By Paul Rossi, Director of Client Services, Foothold Technology
Recently, I had the privilege of presenting on a panel at the 2017 Governor’s Conference on Housing and Economic Development in Atlantic City, New Jersey. The session, The Intersection of Homelessness and Medicaid Use, featured Dr. Joel Cantor, Director of the Center for State Health Policy (CSHP) at Rutgers University, together with Katelyn Cunningham, formerly of Monarch Housing.
As part of the presentation, Ms. Cunningham provided an overview of research highlighting Medicaid and homelessness data from studies in Connecticut, Massachusetts and Michigan. I provided background on Continuum of Care programs, Homeless Management Information Systems (HMIS), the use of HMIS in New Jersey and the process by which de-duplicated services data was pulled from the HMIS to match with Medicaid claims data. While still very early in the research, Dr. Cantor provided a broader context for the study’s purpose and was able to share some preliminary findings. Monarch Housing published some of the early findings on its website.

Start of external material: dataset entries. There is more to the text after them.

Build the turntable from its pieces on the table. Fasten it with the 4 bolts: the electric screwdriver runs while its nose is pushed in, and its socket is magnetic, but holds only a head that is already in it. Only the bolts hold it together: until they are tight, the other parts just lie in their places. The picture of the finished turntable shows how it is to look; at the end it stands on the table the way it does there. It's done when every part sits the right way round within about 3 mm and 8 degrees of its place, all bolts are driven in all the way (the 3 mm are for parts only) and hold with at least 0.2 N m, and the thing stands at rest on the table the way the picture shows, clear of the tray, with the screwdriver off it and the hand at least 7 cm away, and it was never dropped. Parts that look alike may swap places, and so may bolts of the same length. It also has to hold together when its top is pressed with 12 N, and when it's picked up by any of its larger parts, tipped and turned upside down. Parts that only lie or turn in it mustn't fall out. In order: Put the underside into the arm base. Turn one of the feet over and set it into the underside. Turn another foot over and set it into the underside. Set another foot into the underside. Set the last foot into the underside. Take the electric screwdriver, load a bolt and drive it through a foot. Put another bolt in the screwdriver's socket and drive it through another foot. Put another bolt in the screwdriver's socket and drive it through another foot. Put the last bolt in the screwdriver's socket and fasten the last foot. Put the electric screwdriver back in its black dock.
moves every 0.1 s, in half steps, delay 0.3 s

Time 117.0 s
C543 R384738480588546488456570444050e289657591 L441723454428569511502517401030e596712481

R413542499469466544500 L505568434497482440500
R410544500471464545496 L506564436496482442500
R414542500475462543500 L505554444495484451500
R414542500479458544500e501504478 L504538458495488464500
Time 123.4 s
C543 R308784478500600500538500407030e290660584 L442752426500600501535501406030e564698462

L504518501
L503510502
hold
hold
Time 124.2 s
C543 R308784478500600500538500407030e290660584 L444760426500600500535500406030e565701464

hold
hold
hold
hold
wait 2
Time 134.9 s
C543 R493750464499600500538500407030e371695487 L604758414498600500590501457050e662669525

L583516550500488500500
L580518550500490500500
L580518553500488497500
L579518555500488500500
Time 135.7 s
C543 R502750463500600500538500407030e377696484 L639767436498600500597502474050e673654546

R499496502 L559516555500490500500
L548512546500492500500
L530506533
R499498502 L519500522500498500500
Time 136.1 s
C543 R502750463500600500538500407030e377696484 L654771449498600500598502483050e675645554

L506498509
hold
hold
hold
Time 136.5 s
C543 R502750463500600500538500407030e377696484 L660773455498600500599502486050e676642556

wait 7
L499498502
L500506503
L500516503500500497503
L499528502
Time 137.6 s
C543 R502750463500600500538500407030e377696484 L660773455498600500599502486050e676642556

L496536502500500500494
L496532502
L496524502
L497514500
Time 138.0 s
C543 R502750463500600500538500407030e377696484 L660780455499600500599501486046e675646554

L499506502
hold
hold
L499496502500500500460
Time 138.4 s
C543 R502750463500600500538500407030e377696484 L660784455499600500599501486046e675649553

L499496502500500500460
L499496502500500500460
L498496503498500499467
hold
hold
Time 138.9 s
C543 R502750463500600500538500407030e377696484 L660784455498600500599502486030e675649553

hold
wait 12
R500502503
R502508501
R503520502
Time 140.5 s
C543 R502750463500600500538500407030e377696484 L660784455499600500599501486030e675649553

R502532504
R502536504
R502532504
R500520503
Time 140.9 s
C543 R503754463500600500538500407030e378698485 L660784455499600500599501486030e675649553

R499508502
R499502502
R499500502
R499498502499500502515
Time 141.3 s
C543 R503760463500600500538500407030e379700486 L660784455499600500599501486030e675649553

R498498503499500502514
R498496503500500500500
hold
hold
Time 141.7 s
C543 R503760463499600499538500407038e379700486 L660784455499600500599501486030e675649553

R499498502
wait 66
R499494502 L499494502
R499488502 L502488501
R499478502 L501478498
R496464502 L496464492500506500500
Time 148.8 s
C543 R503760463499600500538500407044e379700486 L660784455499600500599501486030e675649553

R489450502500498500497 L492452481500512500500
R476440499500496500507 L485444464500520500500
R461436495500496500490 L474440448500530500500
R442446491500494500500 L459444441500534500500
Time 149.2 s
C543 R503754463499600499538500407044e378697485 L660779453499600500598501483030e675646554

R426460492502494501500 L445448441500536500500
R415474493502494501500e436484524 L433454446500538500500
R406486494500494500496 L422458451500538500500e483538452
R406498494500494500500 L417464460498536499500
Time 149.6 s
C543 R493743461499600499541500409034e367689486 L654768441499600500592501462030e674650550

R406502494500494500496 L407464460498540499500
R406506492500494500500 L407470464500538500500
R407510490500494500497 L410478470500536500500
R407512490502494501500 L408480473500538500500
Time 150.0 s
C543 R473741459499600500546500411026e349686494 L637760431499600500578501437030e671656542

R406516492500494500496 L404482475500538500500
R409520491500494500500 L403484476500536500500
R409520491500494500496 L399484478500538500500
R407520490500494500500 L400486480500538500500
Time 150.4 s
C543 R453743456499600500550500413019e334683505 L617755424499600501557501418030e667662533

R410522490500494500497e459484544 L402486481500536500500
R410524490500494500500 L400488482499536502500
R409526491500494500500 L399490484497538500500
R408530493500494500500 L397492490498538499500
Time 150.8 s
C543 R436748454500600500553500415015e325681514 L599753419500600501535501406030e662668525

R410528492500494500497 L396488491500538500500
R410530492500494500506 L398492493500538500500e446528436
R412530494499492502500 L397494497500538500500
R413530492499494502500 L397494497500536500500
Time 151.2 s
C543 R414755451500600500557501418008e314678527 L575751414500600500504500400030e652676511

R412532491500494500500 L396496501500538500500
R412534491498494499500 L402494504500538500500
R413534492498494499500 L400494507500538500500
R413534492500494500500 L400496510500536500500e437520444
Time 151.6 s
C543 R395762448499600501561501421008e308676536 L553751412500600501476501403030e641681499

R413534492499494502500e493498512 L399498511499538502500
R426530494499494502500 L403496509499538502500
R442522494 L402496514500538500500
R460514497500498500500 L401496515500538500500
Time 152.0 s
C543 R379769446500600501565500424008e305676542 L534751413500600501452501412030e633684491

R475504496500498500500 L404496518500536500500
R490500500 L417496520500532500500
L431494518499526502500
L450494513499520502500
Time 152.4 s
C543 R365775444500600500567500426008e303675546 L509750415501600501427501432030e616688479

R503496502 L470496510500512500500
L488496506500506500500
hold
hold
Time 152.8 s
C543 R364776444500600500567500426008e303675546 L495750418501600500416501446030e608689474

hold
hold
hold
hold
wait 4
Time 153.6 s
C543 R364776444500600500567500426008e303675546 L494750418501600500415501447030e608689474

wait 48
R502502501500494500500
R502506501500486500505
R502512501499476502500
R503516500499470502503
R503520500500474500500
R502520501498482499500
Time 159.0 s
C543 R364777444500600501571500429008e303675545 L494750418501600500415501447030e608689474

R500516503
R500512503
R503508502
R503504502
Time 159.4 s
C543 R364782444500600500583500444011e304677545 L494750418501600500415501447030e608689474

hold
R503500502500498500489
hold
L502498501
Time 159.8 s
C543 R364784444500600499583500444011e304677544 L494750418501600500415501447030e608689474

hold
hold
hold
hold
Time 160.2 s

As panelists, we were excited to speak with attendees about these types of research studies and the use of data to drive policy, support decision-making, and provide a deeper analysis of outcomes. As I described in the presentation, for this project, in order to satisfy privacy concerns and comply with the law, the identification of HMIS and Medicaid matches was done outside of the principal research team. Once all of the data use agreements were in place, NJHMIS provided a dataset, containing client identifiers with an Encrypted Client ID (ECID) to the New Jersey Department of Human Services, Division of Medical Assistance and Health Services (DMAHS), to de-duplicate and match against five years of Medicaid and CHIP claims data. DMAHS provided the de-identified results (including the ECID) to CSHP and the NJHMIS provided a de-identified file of demographic and service data (linked to the ECID) to CSHP for the study.
Having been involved in NJ HMIS since its inception in 2003, I was delighted to see that years of data were being examined with a goal of identifying high utilizers of both homeless services and healthcare. With an eye towards identifying interventions and systems changes, this data can be used to help reduce both the length of time someone is homeless and the intensity of the use of healthcare services, while also reducing the demand on the system. Most importantly, by taking this approach, it’s my hope data can be used, in part, to support an overall improvement in health outcomes for some of the most vulnerable among us.